In the 20th century, scientists began to study certain bacteria for clues about how life originated and maintains itself. Entirely new views about the significance of bacteria to human cultures and to the earth have evolved. In the 1940s, American researcher Selman Waksman pioneered the development of antibiotics by discovering a wide range of filamentous soil bacteria that produce these substances. This discovery meant that diseases that once were crippling or fatal could be controlled or even cured.
American microbiologist Lynn Margulis resurrected the forgotten early-20th-century studies by biologists Konstantin S. Mereschkovsky and B. M. Kozo-Polyansky of Russia and Ivan Wallin of the United States by showing the fundamental prokaryotic nature of eukaryotes like plants and animals. In the 1960s, Margulis's studies led to the conclusion that such key eukaryotic features as the energy-generating centers called mitochondria in all animals, plants, and fungi and the photosynthesizing centers called plastids in all algae and plants were derived from ancient bacteria that had been acquired through symbiosis. In the 1980s American microbiologist Carl Woese promoted a revolutionary new way to classify and study bacteria. Developing a technique based on analyzing the sequence of mutations in genetic material, Woese showed that animals, plants, and fungi are more closely related than many species of bacteria are to one another.

Bacteria in Our Daily Lives
Bacteria are like living paint, covering nearly every surface imaginable and living within other living and nonliving things. Many exist in a symbiotic condition in which they function as partners with other organisms. This symbiosis has profound consequences on people's lives. For example, the agricultural industry depends on the existence of bacteria that can transform the nitrogen gas from the atmosphere into ammonia in the soil that plants can use in a process called nitrogen fixation.
The influence of bacteria may be most pronounced in their recycling ability. Like fungi, bacteria feed on dying material and convert it back into basic substances. This process of decomposition is as significant as photosynthesis, for without it food chains would cease, and fallen trees, leaves, and other refuse would simply pile up. Bacteria also strongly influence the movement of key elements, such as sulfur, iron, phosphorus, and carbon, around the globe. The weathering of rocks, which releases elements back into life systems for use, is substantially enhanced by the breakdown processes of bacteria.
Bacteria are the main digesters of cellulose within cows and other mammals.
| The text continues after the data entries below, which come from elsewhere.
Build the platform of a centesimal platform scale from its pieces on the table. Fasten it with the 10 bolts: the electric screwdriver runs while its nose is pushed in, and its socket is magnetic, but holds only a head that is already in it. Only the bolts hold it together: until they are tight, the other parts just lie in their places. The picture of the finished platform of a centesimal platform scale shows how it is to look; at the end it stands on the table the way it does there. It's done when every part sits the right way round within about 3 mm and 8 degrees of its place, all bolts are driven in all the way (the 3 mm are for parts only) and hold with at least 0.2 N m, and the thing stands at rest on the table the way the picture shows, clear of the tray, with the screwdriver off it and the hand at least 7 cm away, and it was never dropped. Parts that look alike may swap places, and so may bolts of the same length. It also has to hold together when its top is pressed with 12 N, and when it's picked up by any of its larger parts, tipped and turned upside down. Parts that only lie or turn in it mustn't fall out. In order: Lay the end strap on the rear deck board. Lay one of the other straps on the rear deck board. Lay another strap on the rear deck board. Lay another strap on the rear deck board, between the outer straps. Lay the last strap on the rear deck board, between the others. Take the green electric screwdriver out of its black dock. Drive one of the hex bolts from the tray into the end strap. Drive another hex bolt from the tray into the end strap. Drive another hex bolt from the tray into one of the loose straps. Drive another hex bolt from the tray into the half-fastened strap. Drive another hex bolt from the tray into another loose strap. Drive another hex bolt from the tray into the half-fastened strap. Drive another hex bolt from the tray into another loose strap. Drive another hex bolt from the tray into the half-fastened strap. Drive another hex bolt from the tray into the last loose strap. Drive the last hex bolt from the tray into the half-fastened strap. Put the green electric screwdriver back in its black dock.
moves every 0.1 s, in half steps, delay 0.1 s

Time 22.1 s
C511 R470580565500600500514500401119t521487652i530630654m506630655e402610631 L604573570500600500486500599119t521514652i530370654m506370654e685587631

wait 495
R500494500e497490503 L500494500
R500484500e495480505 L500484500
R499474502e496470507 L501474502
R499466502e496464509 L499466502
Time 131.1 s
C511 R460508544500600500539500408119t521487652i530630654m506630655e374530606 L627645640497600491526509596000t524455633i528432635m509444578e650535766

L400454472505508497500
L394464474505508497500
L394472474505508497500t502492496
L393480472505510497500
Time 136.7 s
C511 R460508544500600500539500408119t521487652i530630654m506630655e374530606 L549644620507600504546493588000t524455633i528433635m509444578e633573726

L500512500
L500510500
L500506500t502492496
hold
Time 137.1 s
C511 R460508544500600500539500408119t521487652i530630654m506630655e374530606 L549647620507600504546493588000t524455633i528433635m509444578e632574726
Cattle have evolved special stomachs that maintain bacteria and protista and allow for fermentation of the grass products. Considering that the manufacture of cheeses is dependent on bacterial fermentation, it is evident that the dairy industry would be nonexistent without bacteria.
The main cleansing agents in sewage treatment are a variety of specialized bacteria that convert, mostly through fermentation, the organic materials of sewage into carbon dioxide, methane, and hydrogen gases. There is a bacterial species involved with the production of nearly every familiar product. For example, vinegar, which is used as both a flavor enhancer and an important food preservative, results from the conversion of ethyl alcohol to acetic acid by acetic-acid bacteria. Specific enzymes extracted from bacteria are used in spot removers, meat tenderizers, laundry starches, and household detergents. Bacteria are now used throughout the growing biotechnology industry in the development of new products for medical treatment. Bacteria that can digest petroleum are even used in oil-spill cleanups.